| Wilders is standing trial for inciting hatred and discrimination against Muslims in his comments in the media [AFP]
A string of scandals within the Dutch far-right Freedom Party (PVV) of Geert Wilders has rocked the stability of the Netherlands' new minority government.
The right-leaning minority coalition was formed last month after parliamentary elections in June in which the PVV increased its representation from nine to 24 members, making it the third largest party in the country.
James Sharpe, one of the PVV's legislators, resigned on Thursday because of a row surrounding his criminal convictions, making him the seventh PPV member of parliament whose history has come under scrutiny from the Dutch media.
Sharpe resigned after the media reported that his Hungary-based internet dating company had been fined for misleading customers. The website of Sharpe's company had tried to lure its users by featuring pictures of models that were not available for dating.
Sharpe, who was promptly replaced in parliament, denied any wrongdoing but "the evidence is all over the internet," the Dutch newspaper nrc.next reported.
The incident was the latest in a wide range of scandals involving PVV politicians.
Media in Holland reported last week that Eric Lucassen, a former army instructor and PVV legislator, had been convicted of having sex with teenage soldiers under his command.
Lucassen concealed his criminal record during the vetting process for his candidacy. He also held back that he was fined for harassing his neighbours by urinating in one of his neighbours' mailbox. The dispute revolved around the neighbour's dog, which had allegedly defecated on Lucassen's doorstep.
Before the scandal, Lucassen had been the PVV's spokesman on neighbourhood issues.
Wilders apologised to voters and parliament because of the row, but refused to remove Lucassen from parliament.
"He will no longer speak on behalf of the PVV on defence or neighbourhood policy," Wilders said.
Due to the PVV's spectacular growth, the party had not carried out proper research into its candidates, Wilders said. The PVV leader said the disclosure of the incidents had not put the stability of the government at risk.
Five other PVV members of parliament have also come under media scrutiny for alleged dubious behaviour.
In 2006, Dion Graus allegedly tried to smother his highly pregnant wife after he had allegedly physically assaulted her. The charges were dropped due to lack of evidence.
Hero Brinkman, one of the party's most outspoken politicians, came under media scrutiny after head-butting a waiter during a bar brawl.
In an unrelated incident earlier this year, Marcial Hernandez spent a night in jail after being arrested for his part in another bar fight. That case is still being investigated.
Jhim van Bemmel has been accused of bankruptcy fraud.
Richard de Mos lied on his CV, claiming to have been "head of a school" in a rough neighbourhood of The Hague, while he was in fact a teacher at a primary school. Asked about the allegations, De Mos said he had done a two-year course to become a school director and had all the necessary certificates.
Wilders himself is expected back in court early next year to face charges of inciting racial hatred.

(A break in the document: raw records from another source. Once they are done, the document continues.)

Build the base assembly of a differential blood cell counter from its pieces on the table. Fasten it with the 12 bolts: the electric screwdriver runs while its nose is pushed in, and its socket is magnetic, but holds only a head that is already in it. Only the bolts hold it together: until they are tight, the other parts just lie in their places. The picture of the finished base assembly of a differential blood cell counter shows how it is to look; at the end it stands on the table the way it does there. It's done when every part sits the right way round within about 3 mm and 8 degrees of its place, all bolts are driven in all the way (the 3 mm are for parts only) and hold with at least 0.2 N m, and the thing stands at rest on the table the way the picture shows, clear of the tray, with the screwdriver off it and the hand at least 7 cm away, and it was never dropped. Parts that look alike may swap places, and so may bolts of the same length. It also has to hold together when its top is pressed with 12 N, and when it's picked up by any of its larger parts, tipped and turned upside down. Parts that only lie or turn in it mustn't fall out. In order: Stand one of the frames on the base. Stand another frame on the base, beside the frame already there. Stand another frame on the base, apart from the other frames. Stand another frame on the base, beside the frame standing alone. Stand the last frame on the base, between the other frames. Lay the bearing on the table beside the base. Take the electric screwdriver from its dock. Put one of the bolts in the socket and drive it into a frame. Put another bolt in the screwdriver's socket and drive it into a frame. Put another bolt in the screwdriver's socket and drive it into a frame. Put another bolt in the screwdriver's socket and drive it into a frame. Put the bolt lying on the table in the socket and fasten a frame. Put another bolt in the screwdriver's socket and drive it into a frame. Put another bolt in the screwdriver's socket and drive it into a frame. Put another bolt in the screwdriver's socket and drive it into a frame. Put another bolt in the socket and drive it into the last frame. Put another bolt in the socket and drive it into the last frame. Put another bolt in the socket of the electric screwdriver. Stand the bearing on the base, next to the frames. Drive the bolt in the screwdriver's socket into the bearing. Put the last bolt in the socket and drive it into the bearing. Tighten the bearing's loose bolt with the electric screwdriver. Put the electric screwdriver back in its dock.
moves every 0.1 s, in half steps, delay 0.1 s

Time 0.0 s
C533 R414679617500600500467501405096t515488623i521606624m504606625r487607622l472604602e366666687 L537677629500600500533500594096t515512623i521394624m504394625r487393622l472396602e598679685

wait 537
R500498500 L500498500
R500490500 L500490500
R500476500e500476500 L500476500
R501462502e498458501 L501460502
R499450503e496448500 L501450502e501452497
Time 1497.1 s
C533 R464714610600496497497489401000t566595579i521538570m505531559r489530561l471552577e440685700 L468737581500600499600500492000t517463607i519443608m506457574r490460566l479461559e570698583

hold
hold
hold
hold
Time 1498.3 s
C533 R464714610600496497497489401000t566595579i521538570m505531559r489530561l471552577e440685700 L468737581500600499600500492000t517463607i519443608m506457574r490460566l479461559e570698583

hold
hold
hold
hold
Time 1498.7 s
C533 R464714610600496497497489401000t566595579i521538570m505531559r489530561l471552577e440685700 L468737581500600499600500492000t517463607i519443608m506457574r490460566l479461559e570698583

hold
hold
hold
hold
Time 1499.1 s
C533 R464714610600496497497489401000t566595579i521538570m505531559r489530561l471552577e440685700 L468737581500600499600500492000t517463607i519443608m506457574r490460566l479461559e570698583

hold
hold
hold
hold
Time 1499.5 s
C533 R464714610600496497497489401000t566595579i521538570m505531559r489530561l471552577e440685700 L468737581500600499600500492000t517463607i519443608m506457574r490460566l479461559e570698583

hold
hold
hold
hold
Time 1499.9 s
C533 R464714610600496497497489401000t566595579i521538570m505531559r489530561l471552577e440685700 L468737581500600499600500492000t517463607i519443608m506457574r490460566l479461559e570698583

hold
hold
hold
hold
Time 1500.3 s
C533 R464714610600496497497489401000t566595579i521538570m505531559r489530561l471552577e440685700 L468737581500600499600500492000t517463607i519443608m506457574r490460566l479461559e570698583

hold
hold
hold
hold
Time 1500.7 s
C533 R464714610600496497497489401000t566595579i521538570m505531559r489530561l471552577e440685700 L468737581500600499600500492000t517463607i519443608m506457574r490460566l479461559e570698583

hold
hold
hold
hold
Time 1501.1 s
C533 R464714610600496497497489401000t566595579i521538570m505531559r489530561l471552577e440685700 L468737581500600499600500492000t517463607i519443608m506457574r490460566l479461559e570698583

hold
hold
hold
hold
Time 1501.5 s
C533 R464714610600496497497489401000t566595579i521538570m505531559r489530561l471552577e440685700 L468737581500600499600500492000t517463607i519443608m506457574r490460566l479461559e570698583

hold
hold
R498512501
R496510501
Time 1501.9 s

In 2007, he branded the Quran as "fascist" and later released Fitna, an anti-Islam film that drew complaints from civil society groups. Wilders says the charges against him are politically motivated. The minority cabinet of the Christian Democrats (CDA) and Liberals (VVD) relies on the support of Wilders' anti-Islam party to maintain a flimsy one-seat majority in parliament.
NRC Handelsblad, a daily newspaper, reported that the Christian Democrats are concerned about the reputation of a cabinet that has to depend on PVV legislators.
Opposition parties have called on Mark Rutte, the prime minister, to explain how the PVV's record affects the stability of the government.